Urbanski, for example, has dismissed the possibility of running with James W. Simms-El and Robert Reuter, the other GOP candidates in the 3rd District.

"I don't have any evidence the other two are doing much campaigning," Urbanski says, adding: "If I joined with them, my campaign would have to carry the load and I'm not willing to do that."

In the 5th District, Republican Lawrence H. Rosen says his GOP colleague, Vaughn Paul Deckret, "hardly talks to me, so there's not much point in running together."

In the 1st, GOP candidates Leo Wayne Dymowski, Joseph DiPasquale and James H. Styles are taking verbal pot shots at each other as they campaign separately.

As for Charles H. Howe, he simply has no one to run with because he is the lone GOP candidate in the 6th.

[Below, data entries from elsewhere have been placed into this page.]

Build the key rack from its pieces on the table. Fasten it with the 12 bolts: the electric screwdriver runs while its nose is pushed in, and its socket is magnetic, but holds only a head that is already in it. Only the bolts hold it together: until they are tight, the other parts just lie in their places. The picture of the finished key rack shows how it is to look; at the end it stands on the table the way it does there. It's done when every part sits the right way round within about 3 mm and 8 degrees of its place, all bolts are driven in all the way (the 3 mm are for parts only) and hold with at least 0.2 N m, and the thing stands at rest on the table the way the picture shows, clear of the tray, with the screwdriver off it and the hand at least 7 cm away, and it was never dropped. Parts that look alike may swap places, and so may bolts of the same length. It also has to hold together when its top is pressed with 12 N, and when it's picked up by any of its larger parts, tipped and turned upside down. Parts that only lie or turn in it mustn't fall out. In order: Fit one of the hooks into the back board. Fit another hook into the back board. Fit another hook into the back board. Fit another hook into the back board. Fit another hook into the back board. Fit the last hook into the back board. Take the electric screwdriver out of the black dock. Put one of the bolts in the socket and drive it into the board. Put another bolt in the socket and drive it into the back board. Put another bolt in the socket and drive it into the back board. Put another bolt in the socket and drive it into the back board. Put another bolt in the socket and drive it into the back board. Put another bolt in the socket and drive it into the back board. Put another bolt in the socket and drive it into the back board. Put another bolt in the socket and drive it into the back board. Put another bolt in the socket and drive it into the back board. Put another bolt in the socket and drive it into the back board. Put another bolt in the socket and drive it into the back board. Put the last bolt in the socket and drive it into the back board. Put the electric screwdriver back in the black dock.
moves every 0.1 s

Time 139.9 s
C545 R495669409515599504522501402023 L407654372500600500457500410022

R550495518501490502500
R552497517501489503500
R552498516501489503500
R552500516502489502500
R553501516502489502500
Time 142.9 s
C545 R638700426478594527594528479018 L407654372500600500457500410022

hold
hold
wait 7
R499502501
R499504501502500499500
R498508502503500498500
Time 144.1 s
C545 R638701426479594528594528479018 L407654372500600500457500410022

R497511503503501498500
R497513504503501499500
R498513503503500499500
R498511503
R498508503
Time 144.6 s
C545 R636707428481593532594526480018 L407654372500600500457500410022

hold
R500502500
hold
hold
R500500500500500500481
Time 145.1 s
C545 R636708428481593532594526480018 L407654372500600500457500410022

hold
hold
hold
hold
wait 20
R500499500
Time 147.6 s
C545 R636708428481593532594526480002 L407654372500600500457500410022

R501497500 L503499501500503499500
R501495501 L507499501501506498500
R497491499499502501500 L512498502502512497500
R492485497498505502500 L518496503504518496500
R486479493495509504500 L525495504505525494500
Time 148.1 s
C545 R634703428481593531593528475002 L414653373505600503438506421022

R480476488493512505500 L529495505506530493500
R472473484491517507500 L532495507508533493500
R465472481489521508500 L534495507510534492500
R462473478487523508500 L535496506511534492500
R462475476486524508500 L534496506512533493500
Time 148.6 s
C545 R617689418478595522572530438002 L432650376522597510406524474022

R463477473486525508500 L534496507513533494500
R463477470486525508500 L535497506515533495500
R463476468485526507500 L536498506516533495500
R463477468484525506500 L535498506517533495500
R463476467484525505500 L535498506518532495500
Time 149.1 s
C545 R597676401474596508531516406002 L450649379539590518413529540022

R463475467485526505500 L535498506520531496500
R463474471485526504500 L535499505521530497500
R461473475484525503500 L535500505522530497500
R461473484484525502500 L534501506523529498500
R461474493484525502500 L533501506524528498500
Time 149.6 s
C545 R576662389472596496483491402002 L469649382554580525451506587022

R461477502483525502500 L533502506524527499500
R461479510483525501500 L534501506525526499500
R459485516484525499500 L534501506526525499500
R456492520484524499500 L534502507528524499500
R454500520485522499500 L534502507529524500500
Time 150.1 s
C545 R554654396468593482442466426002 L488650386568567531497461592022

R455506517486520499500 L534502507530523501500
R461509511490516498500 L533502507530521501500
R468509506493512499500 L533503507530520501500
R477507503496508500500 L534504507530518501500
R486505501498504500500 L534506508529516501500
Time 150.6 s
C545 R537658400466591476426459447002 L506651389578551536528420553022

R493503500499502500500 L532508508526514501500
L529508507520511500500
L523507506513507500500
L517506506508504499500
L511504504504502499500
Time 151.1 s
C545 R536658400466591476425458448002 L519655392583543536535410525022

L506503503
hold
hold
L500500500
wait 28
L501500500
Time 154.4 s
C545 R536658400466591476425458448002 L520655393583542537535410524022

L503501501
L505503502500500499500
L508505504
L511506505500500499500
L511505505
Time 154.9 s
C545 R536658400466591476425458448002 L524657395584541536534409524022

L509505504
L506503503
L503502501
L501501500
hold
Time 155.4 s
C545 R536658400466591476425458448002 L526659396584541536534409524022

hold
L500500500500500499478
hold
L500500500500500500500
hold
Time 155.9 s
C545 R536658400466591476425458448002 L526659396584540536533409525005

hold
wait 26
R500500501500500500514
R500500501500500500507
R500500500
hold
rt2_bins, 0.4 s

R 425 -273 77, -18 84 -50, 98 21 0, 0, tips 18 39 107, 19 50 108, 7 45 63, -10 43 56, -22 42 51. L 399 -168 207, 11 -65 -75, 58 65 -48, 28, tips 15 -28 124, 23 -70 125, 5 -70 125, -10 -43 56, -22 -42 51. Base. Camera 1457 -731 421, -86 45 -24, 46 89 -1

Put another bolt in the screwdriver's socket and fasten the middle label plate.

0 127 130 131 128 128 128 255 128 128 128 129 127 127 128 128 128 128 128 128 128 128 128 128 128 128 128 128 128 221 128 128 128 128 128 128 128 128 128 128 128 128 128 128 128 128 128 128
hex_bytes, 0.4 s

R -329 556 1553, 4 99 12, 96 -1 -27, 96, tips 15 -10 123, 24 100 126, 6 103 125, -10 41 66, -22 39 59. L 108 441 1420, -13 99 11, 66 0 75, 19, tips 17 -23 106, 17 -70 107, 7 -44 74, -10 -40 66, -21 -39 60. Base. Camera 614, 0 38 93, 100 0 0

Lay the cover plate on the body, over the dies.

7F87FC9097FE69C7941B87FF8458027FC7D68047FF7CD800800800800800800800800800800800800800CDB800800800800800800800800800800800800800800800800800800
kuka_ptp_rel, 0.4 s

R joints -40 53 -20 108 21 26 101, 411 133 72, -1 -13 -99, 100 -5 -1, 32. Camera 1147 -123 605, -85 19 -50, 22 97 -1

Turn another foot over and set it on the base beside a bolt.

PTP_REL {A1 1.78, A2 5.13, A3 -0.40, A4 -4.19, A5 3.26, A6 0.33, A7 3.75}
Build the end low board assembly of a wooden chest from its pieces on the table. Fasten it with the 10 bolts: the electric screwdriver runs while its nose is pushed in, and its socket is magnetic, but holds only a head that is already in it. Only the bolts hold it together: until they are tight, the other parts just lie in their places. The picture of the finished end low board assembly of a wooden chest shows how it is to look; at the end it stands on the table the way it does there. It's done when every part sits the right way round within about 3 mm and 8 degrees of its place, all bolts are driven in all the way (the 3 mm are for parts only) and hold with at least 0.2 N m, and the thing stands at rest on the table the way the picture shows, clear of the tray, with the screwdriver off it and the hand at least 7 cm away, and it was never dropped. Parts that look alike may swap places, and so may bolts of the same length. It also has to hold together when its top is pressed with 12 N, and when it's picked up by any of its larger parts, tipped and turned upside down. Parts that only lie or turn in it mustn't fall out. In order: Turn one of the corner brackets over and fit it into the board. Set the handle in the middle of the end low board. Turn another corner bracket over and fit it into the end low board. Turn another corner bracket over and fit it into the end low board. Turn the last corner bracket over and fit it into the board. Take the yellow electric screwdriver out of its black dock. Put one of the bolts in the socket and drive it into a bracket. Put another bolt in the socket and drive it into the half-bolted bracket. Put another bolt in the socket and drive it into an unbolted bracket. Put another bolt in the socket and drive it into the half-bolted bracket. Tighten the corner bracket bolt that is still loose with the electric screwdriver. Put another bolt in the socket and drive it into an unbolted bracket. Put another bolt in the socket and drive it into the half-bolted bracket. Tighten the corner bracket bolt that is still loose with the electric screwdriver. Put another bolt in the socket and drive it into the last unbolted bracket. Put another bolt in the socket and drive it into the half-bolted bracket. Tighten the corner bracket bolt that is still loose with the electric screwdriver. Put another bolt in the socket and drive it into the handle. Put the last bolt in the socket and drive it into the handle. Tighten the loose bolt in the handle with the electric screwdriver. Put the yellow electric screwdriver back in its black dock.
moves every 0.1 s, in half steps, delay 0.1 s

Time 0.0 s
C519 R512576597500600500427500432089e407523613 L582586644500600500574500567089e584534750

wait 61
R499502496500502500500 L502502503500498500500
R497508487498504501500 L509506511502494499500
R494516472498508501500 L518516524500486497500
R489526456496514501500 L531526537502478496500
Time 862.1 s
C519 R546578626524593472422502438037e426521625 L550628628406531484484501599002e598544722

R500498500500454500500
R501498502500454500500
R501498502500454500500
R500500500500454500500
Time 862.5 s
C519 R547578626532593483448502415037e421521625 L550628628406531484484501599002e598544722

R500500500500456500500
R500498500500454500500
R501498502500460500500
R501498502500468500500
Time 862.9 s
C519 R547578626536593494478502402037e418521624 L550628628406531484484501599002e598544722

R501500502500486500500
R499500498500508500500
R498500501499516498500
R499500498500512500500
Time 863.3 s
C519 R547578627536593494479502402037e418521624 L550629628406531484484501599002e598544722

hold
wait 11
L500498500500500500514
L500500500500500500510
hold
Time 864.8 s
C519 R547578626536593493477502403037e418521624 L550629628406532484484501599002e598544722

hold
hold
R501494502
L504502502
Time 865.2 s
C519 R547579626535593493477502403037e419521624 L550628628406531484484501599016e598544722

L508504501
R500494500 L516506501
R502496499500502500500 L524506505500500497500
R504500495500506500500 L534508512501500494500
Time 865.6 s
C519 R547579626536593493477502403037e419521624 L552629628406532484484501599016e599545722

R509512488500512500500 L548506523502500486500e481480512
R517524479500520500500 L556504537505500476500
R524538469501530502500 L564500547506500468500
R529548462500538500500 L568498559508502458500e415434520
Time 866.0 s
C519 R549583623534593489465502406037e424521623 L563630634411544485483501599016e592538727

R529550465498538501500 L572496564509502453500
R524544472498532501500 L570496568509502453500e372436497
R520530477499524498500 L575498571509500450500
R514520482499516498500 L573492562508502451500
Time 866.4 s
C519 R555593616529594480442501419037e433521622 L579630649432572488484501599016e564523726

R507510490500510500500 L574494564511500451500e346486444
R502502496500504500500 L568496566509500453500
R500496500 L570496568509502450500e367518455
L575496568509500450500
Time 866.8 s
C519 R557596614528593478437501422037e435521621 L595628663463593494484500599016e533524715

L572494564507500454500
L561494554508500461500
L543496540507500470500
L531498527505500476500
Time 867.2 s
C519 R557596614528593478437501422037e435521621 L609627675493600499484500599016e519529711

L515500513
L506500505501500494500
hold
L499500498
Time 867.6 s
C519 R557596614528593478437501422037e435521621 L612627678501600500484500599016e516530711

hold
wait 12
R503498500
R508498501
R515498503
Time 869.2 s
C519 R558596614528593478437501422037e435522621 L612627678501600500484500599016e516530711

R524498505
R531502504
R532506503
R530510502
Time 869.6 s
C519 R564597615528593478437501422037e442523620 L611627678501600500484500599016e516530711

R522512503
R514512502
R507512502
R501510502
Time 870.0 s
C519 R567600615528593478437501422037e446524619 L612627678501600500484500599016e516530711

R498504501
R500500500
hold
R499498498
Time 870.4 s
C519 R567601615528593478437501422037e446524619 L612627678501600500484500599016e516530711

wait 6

City GOP chairman David R. Blumberg sums up the situation:

"We have a decent crop of Republicans this year, but our candidates are running in different directions, which doesn't make me too happy."

Out on the stump, the Republicans usually talk about the importance of keeping the middle class from fleeing the city. They say more needs to be done to improve schools, lower taxes and reduce crime.

Urbanski supports the concept of giving more authority to principals and teachers to run their schools. She also emphasizes that she is the only woman in the race, hoping to capture the female vote.

Perhaps the most organized of the Republican City Council candidates, Urbanski campaigns with signs urging voters to "Take Back Your City." Urbanski says she hopes the slogan will prod community action against drug dealers and other criminals.

One of her Democratic opponents takes a different view.

"I take her slogan as a clear racial message to whites which I resent," says one-term incumbent Wilbur E. "Bill" Cunningham.

He and the other Democratic candidates in the 3rd -- newcomer Martin O'Malley and Martin E. "Mike" Curran, a three-term incumbent -- are campaigning on the same ticket.

The three will focus on the last weeks before the election, says O'Malley, who finished first in the Democratic primary.

Meanwhile, Reuter, 43, says his campaign got off to a slow start because of an illness in his family. A disabled veteran, Reuter is an articulate advocate for rights for the disabled.

Simms-El could not be reached to comment on his campaign. During the primary, he expressed concern about crime. If elected, he has indicated, he'll sponsor legislation to reduce the number of handguns and automatic weapons and support stronger penalties for using them.

In the 5th District, Rosen is campaigning mainly in the white areas of the district. "I have limited resources so I'm just campaigning in the areas where I have the best chance for votes," says Rosen, 49, a self-employed accountant.

To increase city revenue, Rosen favors imposing property taxes on now exempt non-profit institutions.

Deckret, 42, the other GOP candidate in the 5th, says his campaign got off to a late start because of his work to win passage for Question L, a referendum calling for 18 single-member council districts. The city now is divided into six three-member districts.

Deckret says he supports reducing the size of city government, lowering property taxes and turning control of the classroom back over to teachers.

The Democratic incumbents, Rochelle Rikki Spector, Iris G. Reeves and Vera P. Hall, are conducting a low-key campaign.

"We think we did an effective enough job in getting our message out in the primary," says Reeves.

In the 6th district, Howe is running a quiet campaign. Like Rosen and Deckret in the 5th, Howe is concentrating his efforts in the white neighborhoods of the district.

A black never has held a council seat in the 6th. In September, Melvin L. Stukes became the first black candidate to win the Democratic nomination for one of the district's council seats.

Howe is hoping to capitalize on a white backlash stemming from Stukes' victory.

Howe says he agrees with the incumbents on most issues, but he promises to do a better job of taking care of the district's problems.

Incumbents Joseph J. DiBlasi and Timothy D. Murphy have been campaigning with Stukes.